As soon as a set of rules or regulations is produced, the natural instinct of the imaginative reader, anyone whom it is intended should be governed by such dictates, is to find ways to circumvent them. It will happen with any form of published ruling from national policy guidelines, military orders, social laws, taxation statutes, broadcasting regulations right through to the directives pinned to the walls of hotels and boarding houses. It could be regarded as a duty of human imagination to find a way around many such prescriptions, although there are many rules that seem so obviously put in place that disputing them would be found stupid. It could be that the imaginative minds that made the rules in the first place made them in such a way to imply that disputing them would be stupid -- the most sinister outcome being to declare disobedience to be certifiable madness. It is however much more likely that rules are made by unimaginative or lazy minds to make both their own lives and those of their readers easier.

It saves much aesthetic discussion to rule that consecutive fifths, unprepared dissonances and 'wrong' inversions of chords are to be avoided; that trumpet and flute are unbalanced partners in the orchestra; that violins are tuned in fifths and a string quartet must include a viola. There must be many more rules which, for the want of some applied imagination, remain unquestioned convention.

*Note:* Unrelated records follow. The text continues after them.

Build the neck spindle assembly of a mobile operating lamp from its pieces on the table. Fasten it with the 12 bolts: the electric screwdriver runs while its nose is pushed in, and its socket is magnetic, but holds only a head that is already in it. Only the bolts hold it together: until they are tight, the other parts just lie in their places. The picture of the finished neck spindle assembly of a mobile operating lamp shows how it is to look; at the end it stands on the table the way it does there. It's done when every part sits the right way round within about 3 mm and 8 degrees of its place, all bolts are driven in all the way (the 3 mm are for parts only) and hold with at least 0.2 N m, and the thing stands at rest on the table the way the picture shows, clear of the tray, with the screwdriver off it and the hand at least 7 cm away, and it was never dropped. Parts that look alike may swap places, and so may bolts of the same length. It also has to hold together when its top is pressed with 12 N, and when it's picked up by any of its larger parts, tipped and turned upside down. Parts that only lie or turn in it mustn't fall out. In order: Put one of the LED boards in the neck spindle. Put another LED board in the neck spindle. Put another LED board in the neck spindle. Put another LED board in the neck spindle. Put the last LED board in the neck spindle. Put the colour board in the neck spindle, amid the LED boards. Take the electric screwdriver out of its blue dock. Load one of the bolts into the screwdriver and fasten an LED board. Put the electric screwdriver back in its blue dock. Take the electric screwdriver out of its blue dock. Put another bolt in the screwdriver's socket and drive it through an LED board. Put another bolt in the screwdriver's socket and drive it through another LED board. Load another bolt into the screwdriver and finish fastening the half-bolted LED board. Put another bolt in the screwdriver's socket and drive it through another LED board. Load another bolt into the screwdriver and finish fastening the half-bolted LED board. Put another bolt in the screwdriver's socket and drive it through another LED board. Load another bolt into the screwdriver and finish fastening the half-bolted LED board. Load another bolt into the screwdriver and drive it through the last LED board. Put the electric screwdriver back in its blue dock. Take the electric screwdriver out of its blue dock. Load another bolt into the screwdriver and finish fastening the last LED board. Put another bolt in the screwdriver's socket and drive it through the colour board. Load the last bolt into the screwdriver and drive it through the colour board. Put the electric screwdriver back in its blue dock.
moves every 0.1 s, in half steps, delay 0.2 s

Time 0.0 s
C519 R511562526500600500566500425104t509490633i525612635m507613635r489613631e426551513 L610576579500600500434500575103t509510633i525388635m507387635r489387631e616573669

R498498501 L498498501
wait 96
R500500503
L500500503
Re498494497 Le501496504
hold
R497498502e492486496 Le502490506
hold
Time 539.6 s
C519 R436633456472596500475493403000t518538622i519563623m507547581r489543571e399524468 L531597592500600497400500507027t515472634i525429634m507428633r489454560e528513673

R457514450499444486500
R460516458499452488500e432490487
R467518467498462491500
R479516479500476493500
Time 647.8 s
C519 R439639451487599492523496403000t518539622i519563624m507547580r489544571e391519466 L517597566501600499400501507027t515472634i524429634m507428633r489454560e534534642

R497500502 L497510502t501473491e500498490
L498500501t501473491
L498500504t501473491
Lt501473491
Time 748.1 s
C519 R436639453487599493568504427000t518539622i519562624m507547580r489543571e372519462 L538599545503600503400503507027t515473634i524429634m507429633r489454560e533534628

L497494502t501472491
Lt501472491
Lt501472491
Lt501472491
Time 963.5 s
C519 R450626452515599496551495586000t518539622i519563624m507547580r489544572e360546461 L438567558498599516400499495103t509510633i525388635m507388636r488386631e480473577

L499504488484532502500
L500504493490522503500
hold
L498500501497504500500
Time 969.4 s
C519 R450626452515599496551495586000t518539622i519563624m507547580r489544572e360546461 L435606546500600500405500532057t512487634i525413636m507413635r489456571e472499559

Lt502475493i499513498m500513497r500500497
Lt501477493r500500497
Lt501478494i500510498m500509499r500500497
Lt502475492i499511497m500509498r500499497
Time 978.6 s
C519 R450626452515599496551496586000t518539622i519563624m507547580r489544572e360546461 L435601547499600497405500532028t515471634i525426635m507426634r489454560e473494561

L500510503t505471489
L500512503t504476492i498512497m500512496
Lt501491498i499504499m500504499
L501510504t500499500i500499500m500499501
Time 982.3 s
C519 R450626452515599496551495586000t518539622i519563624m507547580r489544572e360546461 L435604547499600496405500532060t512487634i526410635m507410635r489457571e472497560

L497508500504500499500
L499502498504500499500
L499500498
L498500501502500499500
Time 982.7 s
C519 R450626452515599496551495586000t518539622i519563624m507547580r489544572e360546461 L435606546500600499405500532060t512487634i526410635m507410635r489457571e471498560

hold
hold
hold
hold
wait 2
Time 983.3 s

The lively and ingenious mind that will allow itself to be challenged by rules rather than submit to them may, through careful evasion, outwit the restrictions and discover a route to the public ear that proves to have an appeal that is creatively rewarding, fascinating, colourful, perhaps even an essential breakthrough that opens up a new era in the development of the art.

Questioning the rules is itself creative. Not all the answers will be pleasing; some may simply prove the rule to be well founded. But whether it is Liszt demanding stronger pianos, Wagner making horns into tubas and dissonances into consonances, Schoenberg expanding melodic plausibility or Stravinsky and Ravel revitalising the 19th century orchestra, all were in one way or another breaking rules, pushing their way through conventions, and allowing imagination to override the regulations.

It may be tempting -- and convenient -- to suggest that imagination has now gone as far as it can. But technology has created a dearth of imagination. Western children, growing up with ready-made images and answers day and night, have no need of it. This way the regulation makers win, and music stagnates in a mire of unimaginative restrictions.